I don’t watch Arrow, but it’s my understanding that Barry was in a previous episode and that they plan some future crossovers.

Barry was on Arrow last season for a bunch of episodes at the beginning. Then he went back home and got hit by morning while in his lab, feel into a coma, etc. Rumor has it he was going to show up at the end of the season to help with the big bad, but then they decided to spin him off into his own show.

Basically they were cleared for a full pilot, and decided to go that route rather than the back-door pilot (essentially a pilot brought in the back door via an existing show’s budget). It’s a stronger launch this way, I think.

I mostly liked this premiere. I liked the Flash effects, I liked that they aren’t afraid to have people die. I think the pacing is great. It pretty much has everything going for it that took Agents of Shield an entire year, almost, to get going. I loved the ending where we see something from the distant future, that’s out of left field and very intriguing.

The only real downers were A) the lead actor is just too bland and spineless and B) another superhero origin story yay! And the death of a parent too yay! And the old “you can’t let her know about your powers” thing too yay! MY GOD, it feels like I’ve seen this done a million times now!

The evil(?) boss angle is interesting. I’m looking forward to how that plays out.

I’m hoping it’s not that simple, that he’s neither good nor evil. It could be that he knows something about the future that causes him to take actions here in the present, but what if those actions are of questionable value to the future AND are self serving AND harmful to the present?

If he is who I think it is…it’s not that simple. Nice to see that they are not afraid of time travel at all.

Also: Grodd.

I still say the “killer” of Barry’s mom may not have killed her at all. The yellow and red blur was spinning in a circle around her. Why, if not to protect her? A speedster could have destroyed her with ease in a fraction of the time shown. And remember, Barry is taken out of the house by said blur and deposited on a nearby street before the killing takes place. Again, why except for protection? The blur could be a future version of Barry, a different speedster from the past or future, and so on, but I’m not at all convinced that speedster killed his mom.

I really liked the main actor. Things feel optimistic around him. It sets the tone for the show. It could be to I’ve been watching season 2 of arrow lately.

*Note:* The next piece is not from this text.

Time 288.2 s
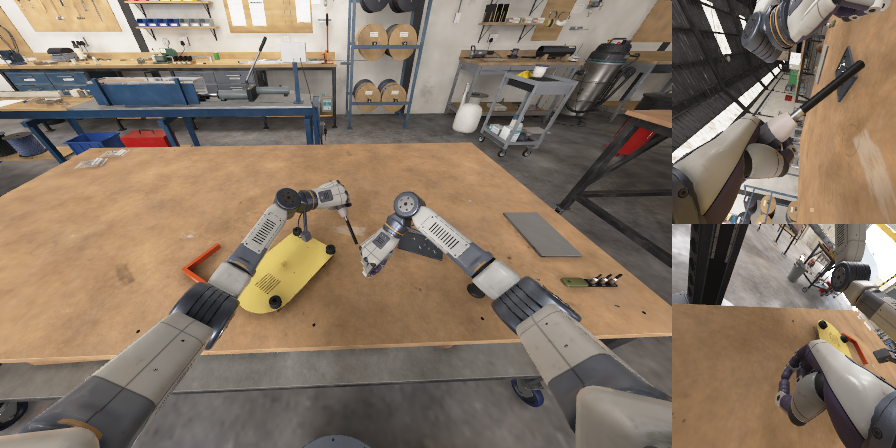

Just caught up on the premiere from last week. Definitely has promise! Feels very much like Arrow in the casting (look at all the pretty people!) and interesting mix of drama and nerd-dom. Plenty of potential star-crossed romance for the drama lovers, lots of comic references for the nerds. I spotted all kinds of interesting stuff, from Grodd to that very last future-paper bit nod to the Crisis on Infinite Earths. The Reverse-Flash seemed obvious to me (and I suspect all comic-nerds) as the culprit when they first showed the bit with his mom dying, but Arrow has taught me that the writers like to play around with our assumptions when it comes to how the TV show parallels the comics, so we’ll have to see. The biggest pitfall I see coming on this show is the time-travel…it’s really easy to make a plot so unrealistic as to kill the suspension of disbelief when you’ve got villains that know the future and go back into the hero’s past. We’re already using up a lot of our ability to overlook silliness in allow for the superpowers here, please don’t make it harder with giant plot holes.

My son and I are going to record Tuesday’s Flash episodes to watch them while Arrow airs on Wed, and then immediately watch the recorded Arrow for a 90 minute, commercial free TV session each week. Tonight is the first test of that, but since we have other shows to watch on Tuesdays (actually, Tuesday’s are sort of loaded with great TV for us) it shouldn’t be hard to pull off. I am very jazzed to catch the second episode of the Flash, I can’t wait to see what they do with this stuff.